Could Alzheimer’s Be an Infection? Research Links Gum Disease Bacteria to Brain Changes

Alzheimer’s disease is the most common cause of dementia in the UK, according to the NHS. Its exact cause is still not fully understood, though clinicians point to a range of possible contributing factors, including advancing age, untreated depression, family history, and lifestyle-related risks—particularly conditions linked to cardiovascular health.

In recent years, however, a growing number of studies have strengthened a controversial idea: that Alzheimer’s may not only be a disease process, but could also involve an infectious component.

One widely discussed line of research came in 2019, when a study suggested a possible connection between Alzheimer’s and gum disease.

The research, led by senior author Jan Potempa, a microbiologist at the University of Louisville, reported that Porphyromonas gingivalis—the bacterium associated with chronic periodontitis (gum disease)—was detected in the brains of people who had died with Alzheimer’s.

P. gingivalis’ gingipains (red) among neurons in the brain of a patient with Alzheimer’s. (Cortexyme) via sciencealert

Earlier experiments in mice, conducted by Cortexyme, Inc., added to the interest. In those studies, oral infection with P. gingivalis was linked to increased production of beta-amyloid (Aβ)—the sticky protein deposits commonly associated with Alzheimer’s—in the animals’ brains.

“Infectious agents have been implicated in the development and progression of Alzheimer’s disease before, but the evidence of causation hasn’t been convincing,” said Dr. Stephen Dominy, Cortexyme co-founder.

Researchers also examined gingipains, toxic enzymes produced by P. gingivalis. They found that higher gingipain levels were associated with two other proteins already tied to Alzheimer’s development: tau and ubiquitin.

At the same time, the team also detected these toxic gingipains in the brains of deceased individuals who had never been diagnosed with Alzheimer’s. That finding raised a key question: were those individuals on a path toward Alzheimer’s and simply never lived long enough to be diagnosed, or did Alzheimer’s-related decline lead to poorer oral hygiene and greater vulnerability to gum infection?

Addressing that uncertainty, the authors argued that finding gingipain markers not only in diagnosed Alzheimer’s cases but also in individuals with Alzheimer’s-type brain pathology without a dementia diagnosis suggests the infection may occur earlier than symptoms. In their view, this supports the possibility that brain infection with P. gingivalis is not merely the result of late-stage disease or reduced dental care after dementia begins, but could be an early event that helps explain changes seen in middle-aged people before cognitive decline becomes obvious.
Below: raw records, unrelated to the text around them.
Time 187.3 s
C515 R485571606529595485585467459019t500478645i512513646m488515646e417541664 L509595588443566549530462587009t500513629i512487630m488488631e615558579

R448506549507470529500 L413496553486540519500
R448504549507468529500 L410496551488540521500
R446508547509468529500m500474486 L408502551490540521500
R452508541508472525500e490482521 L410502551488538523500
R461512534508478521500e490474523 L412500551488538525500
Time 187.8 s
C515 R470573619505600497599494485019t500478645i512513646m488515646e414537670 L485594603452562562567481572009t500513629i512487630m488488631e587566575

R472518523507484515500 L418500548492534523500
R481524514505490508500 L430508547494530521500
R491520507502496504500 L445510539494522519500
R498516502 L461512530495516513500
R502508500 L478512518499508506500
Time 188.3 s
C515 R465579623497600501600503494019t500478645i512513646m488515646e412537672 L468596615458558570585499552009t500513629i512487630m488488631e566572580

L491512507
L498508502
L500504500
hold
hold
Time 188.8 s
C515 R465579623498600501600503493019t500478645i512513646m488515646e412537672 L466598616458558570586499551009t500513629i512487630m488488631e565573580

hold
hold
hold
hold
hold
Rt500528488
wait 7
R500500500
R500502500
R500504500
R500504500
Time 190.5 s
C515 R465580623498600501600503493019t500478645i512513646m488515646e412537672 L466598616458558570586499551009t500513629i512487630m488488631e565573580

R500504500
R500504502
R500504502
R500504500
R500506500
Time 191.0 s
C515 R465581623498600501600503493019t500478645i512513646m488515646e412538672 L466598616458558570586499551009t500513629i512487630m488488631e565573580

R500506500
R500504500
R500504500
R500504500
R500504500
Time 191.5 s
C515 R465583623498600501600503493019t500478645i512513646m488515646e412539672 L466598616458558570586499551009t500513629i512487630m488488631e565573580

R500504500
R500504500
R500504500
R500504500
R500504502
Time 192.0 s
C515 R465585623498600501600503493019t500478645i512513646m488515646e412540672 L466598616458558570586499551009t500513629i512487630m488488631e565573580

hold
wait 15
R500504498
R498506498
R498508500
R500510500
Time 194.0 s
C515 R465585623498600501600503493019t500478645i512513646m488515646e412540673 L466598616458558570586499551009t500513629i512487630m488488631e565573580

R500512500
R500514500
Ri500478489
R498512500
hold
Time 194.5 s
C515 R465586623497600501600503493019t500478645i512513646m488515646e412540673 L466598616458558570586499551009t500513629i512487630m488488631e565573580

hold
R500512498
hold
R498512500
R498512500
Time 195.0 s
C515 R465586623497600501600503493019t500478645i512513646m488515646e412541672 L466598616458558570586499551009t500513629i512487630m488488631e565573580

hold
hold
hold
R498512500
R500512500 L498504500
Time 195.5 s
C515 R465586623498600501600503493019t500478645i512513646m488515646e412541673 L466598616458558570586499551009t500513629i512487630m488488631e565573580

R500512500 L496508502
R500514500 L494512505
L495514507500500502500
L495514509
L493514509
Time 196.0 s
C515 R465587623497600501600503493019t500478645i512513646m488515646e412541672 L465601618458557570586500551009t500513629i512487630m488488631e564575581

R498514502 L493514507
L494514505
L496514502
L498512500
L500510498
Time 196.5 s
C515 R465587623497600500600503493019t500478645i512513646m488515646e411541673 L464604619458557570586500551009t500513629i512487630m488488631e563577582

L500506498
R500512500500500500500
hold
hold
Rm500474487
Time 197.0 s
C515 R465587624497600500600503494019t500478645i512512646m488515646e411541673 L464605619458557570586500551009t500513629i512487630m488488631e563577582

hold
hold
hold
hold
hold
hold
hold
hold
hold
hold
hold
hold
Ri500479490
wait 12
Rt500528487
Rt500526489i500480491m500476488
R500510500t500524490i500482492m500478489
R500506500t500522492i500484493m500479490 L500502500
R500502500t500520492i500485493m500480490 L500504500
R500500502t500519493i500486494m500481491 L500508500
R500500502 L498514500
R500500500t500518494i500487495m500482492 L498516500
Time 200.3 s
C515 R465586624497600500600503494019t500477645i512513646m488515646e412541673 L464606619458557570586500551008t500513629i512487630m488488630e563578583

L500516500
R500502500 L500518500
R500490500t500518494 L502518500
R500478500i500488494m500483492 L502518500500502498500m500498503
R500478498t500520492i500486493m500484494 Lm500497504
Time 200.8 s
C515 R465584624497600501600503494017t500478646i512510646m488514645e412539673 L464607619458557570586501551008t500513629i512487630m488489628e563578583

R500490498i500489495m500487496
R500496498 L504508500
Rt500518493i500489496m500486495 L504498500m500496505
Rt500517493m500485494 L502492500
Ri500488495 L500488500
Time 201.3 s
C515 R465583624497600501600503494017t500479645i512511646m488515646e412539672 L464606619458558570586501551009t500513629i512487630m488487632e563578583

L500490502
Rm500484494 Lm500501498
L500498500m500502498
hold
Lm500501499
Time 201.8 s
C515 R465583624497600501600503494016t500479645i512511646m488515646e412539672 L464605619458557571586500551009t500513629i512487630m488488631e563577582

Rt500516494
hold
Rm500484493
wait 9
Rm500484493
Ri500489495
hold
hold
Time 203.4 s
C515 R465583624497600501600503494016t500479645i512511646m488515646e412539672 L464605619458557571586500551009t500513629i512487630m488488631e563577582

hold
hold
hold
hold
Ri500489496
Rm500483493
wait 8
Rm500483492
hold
The mouse experiments also pointed to a potential therapeutic angle. They reported reduced amyloid-beta production and decreased neuroinflammation after treatment with a Cortexyme-developed compound known as COR388.

Whether the same effect would occur in humans remains unproven and requires further research.

Pexels

As David Reynolds, chief scientific officer at Alzheimer’s Research, noted, treatments aimed at the bacteria’s toxic proteins have shown benefits so far only in mice. Still, with no major new dementia treatments in more than 15 years, he emphasized the importance of investigating as many promising approaches as possible in the search for effective Alzheimer’s therapies.